Here’s the technical information. It uses a piston engine to spin two smallish propellers. At first look it seems inefficient: the propellers are so small (diameter 1.7 ft so radius is 0.26 m) so the air mass flow is low and hence the velocity of the jet must be high, meaning high power needs for the thrust. (Mind you, it’s efficient compared to a peroxide rocket or a low bypass turbofan engine that have been used for jetpacks in the past.)
But let’s look closer. Engine specs. It’s a two stroke 2.0 liter V4 that produces about 150 HP at 6000 RPM and it weighs 60 kg. The quite high RPM means it produces quite high power.
If the engine spun at a lower speed, you could use bigger props, but the engine would produce less power.

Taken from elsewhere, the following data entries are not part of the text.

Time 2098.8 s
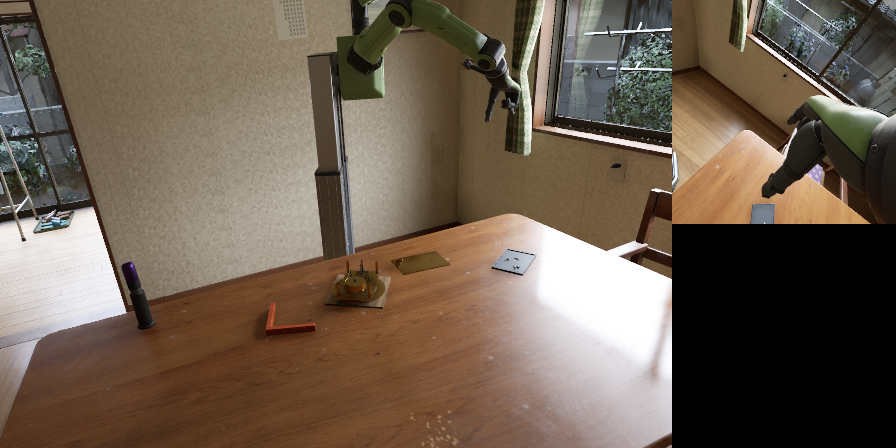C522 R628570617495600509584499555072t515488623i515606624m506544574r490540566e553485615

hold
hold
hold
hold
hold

If it spun at a higher speed, you could have higher power for little mass growth in the engine and then use a gearbox to still use the same size or even bigger props (if you geared it down further). But gearboxes are heavy, expensive and often unreliable.

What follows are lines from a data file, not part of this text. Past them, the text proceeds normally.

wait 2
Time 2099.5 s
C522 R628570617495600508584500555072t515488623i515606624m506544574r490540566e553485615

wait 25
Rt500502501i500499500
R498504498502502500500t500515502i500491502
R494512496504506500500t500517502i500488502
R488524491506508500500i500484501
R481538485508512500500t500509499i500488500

6000 rpm is 100 Hz (rpm is a totally weird unit for spin rate anyway, why is it always used?). Speed of sound is 320 m/s. Hence at 100 Hz the supersonic radius would be 0.5 meters (100 1/s * 2 * 3.14 * 0.5 m = 307 m/s). At the Martin Jetpack’s 0.25 m blade radius it’s about half the speed of sound. At the 7058 max RPM it’s 180 m/s or about 60% of Mach 1 – the transonic region should be easily avoided. Maybe they could be even slightly bigger.

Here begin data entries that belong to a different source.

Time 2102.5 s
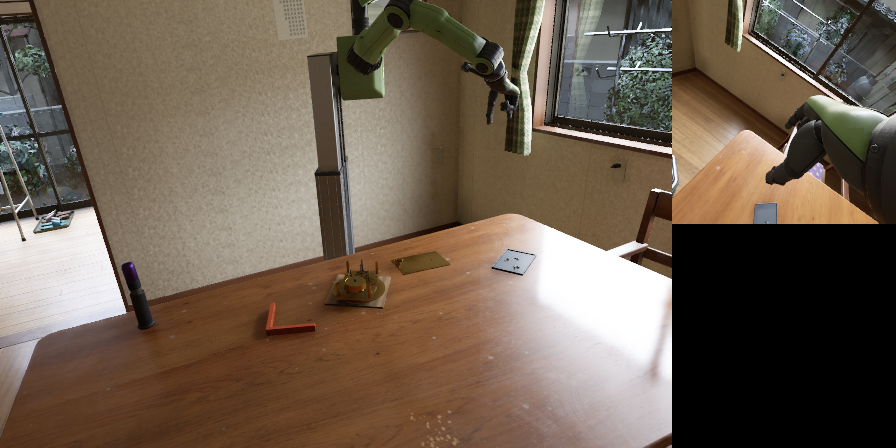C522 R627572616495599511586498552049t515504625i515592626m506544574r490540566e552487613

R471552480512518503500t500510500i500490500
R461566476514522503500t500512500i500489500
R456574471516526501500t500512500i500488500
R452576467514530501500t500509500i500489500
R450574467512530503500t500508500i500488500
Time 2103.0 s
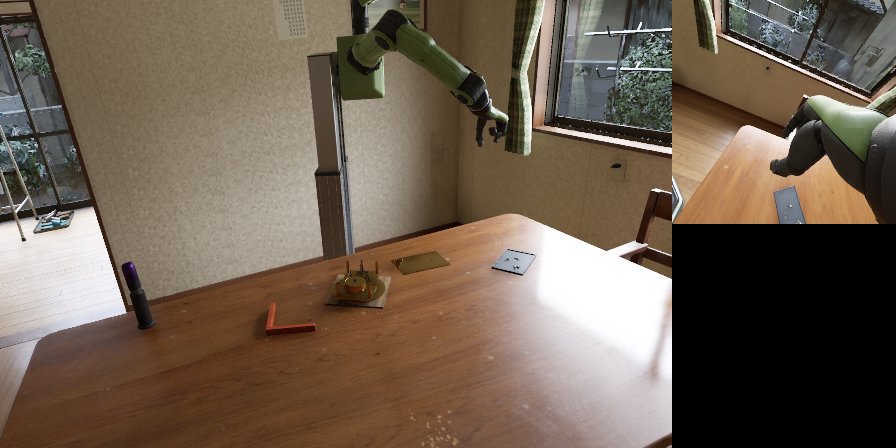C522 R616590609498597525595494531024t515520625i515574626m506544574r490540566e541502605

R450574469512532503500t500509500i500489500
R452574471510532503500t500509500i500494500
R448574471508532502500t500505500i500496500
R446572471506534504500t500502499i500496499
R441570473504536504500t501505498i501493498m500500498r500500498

It’s a compromise design. With the small props you can use relatively high engine speeds so your engine stays light – and you avoid a complex expensive failure-prone gearbox. The machine also stays safe as there is no free flailing propeller. With a larger propeller (or two) you would have to give up the shroud(s) since their weight would be prohibitive. On the other hand, fuel consumption would go down and hence the range could increase. It’s a fascinating design space.